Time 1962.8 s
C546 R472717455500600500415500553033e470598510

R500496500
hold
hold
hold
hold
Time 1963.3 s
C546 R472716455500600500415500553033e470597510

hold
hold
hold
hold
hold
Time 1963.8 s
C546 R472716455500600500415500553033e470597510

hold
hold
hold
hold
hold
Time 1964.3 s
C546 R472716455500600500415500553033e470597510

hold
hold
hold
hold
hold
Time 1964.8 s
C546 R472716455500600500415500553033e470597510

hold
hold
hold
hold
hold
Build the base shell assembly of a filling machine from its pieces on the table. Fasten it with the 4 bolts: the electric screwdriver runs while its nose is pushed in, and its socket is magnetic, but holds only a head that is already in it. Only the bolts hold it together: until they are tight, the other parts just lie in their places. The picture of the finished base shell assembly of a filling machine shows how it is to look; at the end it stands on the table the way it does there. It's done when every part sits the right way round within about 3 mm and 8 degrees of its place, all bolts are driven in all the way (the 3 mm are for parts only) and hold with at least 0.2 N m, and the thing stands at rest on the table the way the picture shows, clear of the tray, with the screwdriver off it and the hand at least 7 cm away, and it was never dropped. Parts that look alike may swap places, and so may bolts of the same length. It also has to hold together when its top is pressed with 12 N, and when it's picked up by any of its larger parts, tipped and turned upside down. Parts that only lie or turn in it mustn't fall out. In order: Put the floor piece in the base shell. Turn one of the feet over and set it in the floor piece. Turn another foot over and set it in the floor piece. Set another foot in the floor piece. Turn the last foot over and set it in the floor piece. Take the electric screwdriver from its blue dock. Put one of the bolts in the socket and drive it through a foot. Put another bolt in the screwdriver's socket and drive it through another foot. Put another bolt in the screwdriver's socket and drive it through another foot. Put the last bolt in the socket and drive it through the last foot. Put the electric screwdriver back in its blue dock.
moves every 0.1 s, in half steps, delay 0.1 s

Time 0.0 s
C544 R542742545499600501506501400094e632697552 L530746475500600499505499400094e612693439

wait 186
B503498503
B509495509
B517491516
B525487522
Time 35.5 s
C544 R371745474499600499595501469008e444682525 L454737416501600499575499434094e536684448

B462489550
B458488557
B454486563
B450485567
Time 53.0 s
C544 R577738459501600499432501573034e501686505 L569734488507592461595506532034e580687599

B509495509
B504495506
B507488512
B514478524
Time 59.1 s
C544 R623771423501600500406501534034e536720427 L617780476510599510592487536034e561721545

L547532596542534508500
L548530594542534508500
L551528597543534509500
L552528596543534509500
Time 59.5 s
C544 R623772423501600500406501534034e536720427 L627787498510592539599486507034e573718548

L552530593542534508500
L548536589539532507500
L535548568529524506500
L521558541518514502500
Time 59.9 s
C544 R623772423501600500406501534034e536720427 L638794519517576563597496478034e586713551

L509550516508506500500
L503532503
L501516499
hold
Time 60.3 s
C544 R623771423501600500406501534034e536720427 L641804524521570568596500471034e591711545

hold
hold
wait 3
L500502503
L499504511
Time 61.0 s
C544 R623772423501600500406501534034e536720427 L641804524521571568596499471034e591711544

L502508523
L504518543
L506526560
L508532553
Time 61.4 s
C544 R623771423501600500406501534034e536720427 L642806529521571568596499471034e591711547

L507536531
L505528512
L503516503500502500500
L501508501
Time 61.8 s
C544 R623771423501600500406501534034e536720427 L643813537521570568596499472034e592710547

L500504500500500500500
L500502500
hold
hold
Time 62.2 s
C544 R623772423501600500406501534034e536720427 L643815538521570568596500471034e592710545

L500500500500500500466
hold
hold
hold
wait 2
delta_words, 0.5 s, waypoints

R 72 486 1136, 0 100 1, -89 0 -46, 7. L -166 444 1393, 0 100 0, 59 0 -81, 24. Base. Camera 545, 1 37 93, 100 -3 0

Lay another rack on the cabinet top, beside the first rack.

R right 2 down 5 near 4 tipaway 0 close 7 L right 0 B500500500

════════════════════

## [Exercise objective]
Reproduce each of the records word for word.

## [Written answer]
Time 1962.8 s
C546 R472717455500600500415500553033e470598510

R500496500
hold
hold
hold
hold
Time 1963.3 s
C546 R472716455500600500415500553033e470597510

hold
hold
hold
hold
hold
Time 1963.8 s
C546 R472716455500600500415500553033e470597510

hold
hold
hold
hold
hold
Time 1964.3 s
C546 R472716455500600500415500553033e470597510

hold
hold
hold
hold
hold
Time 1964.8 s
C546 R472716455500600500415500553033e470597510

hold
hold
hold
hold
hold
Build the base shell assembly of a filling machine from its pieces on the table. Fasten it with the 4 bolts: the electric screwdriver runs while its nose is pushed in, and its socket is magnetic, but holds only a head that is already in it. Only the bolts hold it together: until they are tight, the other parts just lie in their places. The picture of the finished base shell assembly of a filling machine shows how it is to look; at the end it stands on the table the way it does there. It's done when every part sits the right way round within about 3 mm and 8 degrees of its place, all bolts are driven in all the way (the 3 mm are for parts only) and hold with at least 0.2 N m, and the thing stands at rest on the table the way the picture shows, clear of the tray, with the screwdriver off it and the hand at least 7 cm away, and it was never dropped. Parts that look alike may swap places, and so may bolts of the same length. It also has to hold together when its top is pressed with 12 N, and when it's picked up by any of its larger parts, tipped and turned upside down. Parts that only lie or turn in it mustn't fall out. In order: Put the floor piece in the base shell. Turn one of the feet over and set it in the floor piece. Turn another foot over and set it in the floor piece. Set another foot in the floor piece. Turn the last foot over and set it in the floor piece. Take the electric screwdriver from its blue dock. Put one of the bolts in the socket and drive it through a foot. Put another bolt in the screwdriver's socket and drive it through another foot. Put another bolt in the screwdriver's socket and drive it through another foot. Put the last bolt in the socket and drive it through the last foot. Put the electric screwdriver back in its blue dock.
moves every 0.1 s, in half steps, delay 0.1 s

Time 0.0 s
C544 R542742545499600501506501400094e632697552 L530746475500600499505499400094e612693439

wait 186
B503498503
B509495509
B517491516
B525487522
Time 35.5 s
C544 R371745474499600499595501469008e444682525 L454737416501600499575499434094e536684448

B462489550
B458488557
B454486563
B450485567
Time 53.0 s
C544 R577738459501600499432501573034e501686505 L569734488507592461595506532034e580687599

B509495509
B504495506
B507488512
B514478524
Time 59.1 s
C544 R623771423501600500406501534034e536720427 L617780476510599510592487536034e561721545

L547532596542534508500
L548530594542534508500
L551528597543534509500
L552528596543534509500
Time 59.5 s
C544 R623772423501600500406501534034e536720427 L627787498510592539599486507034e573718548

L552530593542534508500
L548536589539532507500
L535548568529524506500
L521558541518514502500
Time 59.9 s
C544 R623772423501600500406501534034e536720427 L638794519517576563597496478034e586713551

L509550516508506500500
L503532503
L501516499
hold
Time 60.3 s
C544 R623771423501600500406501534034e536720427 L641804524521570568596500471034e591711545

hold
hold
wait 3
L500502503
L499504511
Time 61.0 s
C544 R623772423501600500406501534034e536720427 L641804524521571568596499471034e591711544

L502508523
L504518543
L506526560
L508532553
Time 61.4 s
C544 R623771423501600500406501534034e536720427 L642806529521571568596499471034e591711547

L507536531
L505528512
L503516503500502500500
L501508501
Time 61.8 s
C544 R623771423501600500406501534034e536720427 L643813537521570568596499472034e592710547

L500504500500500500500
L500502500
hold
hold
Time 62.2 s
C544 R623772423501600500406501534034e536720427 L643815538521570568596500471034e592710545

L500500500500500500466
hold
hold
hold
wait 2
delta_words, 0.5 s, waypoints

R 72 486 1136, 0 100 1, -89 0 -46, 7. L -166 444 1393, 0 100 0, 59 0 -81, 24. Base. Camera 545, 1 37 93, 100 -3 0

Lay another rack on the cabinet top, beside the first rack.

R right 2 down 5 near 4 tipaway 0 close 7 L right 0 B500500500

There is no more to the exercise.